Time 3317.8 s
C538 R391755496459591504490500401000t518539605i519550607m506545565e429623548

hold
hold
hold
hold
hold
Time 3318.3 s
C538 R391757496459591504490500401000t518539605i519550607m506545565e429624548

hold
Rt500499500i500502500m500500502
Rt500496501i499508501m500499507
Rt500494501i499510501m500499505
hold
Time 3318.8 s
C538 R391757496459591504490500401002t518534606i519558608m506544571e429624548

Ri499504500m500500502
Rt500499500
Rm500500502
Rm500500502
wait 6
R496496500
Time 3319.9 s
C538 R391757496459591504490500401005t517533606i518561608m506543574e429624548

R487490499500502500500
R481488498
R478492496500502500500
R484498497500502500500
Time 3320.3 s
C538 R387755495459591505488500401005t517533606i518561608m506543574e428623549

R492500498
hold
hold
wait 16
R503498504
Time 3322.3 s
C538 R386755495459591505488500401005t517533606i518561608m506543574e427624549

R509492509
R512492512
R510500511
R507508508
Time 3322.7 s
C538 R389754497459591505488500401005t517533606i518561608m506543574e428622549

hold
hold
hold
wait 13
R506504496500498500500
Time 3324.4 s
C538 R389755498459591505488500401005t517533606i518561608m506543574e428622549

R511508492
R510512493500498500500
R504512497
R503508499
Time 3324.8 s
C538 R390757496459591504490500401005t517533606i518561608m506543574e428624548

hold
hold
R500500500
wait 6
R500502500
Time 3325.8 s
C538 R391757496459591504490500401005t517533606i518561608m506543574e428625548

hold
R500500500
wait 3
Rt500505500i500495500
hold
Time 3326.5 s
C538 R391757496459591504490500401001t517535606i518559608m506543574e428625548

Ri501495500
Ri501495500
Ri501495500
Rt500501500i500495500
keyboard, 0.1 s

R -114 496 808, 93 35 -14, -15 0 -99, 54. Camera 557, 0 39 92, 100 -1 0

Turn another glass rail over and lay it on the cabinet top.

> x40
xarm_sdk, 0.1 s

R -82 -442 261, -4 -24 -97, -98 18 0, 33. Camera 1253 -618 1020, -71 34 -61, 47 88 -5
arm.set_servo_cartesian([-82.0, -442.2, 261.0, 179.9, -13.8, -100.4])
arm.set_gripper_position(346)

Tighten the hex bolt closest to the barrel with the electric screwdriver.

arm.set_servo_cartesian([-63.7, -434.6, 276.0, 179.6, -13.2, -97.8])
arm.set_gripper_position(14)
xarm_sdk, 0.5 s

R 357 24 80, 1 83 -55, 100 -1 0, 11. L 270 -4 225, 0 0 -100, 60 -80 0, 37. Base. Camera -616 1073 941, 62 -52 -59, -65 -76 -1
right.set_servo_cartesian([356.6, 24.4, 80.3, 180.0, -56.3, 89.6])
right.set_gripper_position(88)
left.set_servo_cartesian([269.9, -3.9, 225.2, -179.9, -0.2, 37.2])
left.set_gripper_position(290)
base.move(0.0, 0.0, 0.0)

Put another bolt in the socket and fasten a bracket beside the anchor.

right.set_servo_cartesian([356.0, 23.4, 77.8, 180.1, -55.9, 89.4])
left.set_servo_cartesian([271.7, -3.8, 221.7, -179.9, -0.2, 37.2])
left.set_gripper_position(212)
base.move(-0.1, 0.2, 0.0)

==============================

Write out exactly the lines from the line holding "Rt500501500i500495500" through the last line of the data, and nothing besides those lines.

Rt500501500i500495500
keyboard, 0.1 s

R -114 496 808, 93 35 -14, -15 0 -99, 54. Camera 557, 0 39 92, 100 -1 0

Turn another glass rail over and lay it on the cabinet top.

> x40
xarm_sdk, 0.1 s

R -82 -442 261, -4 -24 -97, -98 18 0, 33. Camera 1253 -618 1020, -71 34 -61, 47 88 -5
arm.set_servo_cartesian([-82.0, -442.2, 261.0, 179.9, -13.8, -100.4])
arm.set_gripper_position(346)

Tighten the hex bolt closest to the barrel with the electric screwdriver.

arm.set_servo_cartesian([-63.7, -434.6, 276.0, 179.6, -13.2, -97.8])
arm.set_gripper_position(14)
xarm_sdk, 0.5 s

R 357 24 80, 1 83 -55, 100 -1 0, 11. L 270 -4 225, 0 0 -100, 60 -80 0, 37. Base. Camera -616 1073 941, 62 -52 -59, -65 -76 -1
right.set_servo_cartesian([356.6, 24.4, 80.3, 180.0, -56.3, 89.6])
right.set_gripper_position(88)
left.set_servo_cartesian([269.9, -3.9, 225.2, -179.9, -0.2, 37.2])
left.set_gripper_position(290)
base.move(0.0, 0.0, 0.0)

Put another bolt in the socket and fasten a bracket beside the anchor.

right.set_servo_cartesian([356.0, 23.4, 77.8, 180.1, -55.9, 89.4])
left.set_servo_cartesian([271.7, -3.8, 221.7, -179.9, -0.2, 37.2])
left.set_gripper_position(212)
base.move(-0.1, 0.2, 0.0)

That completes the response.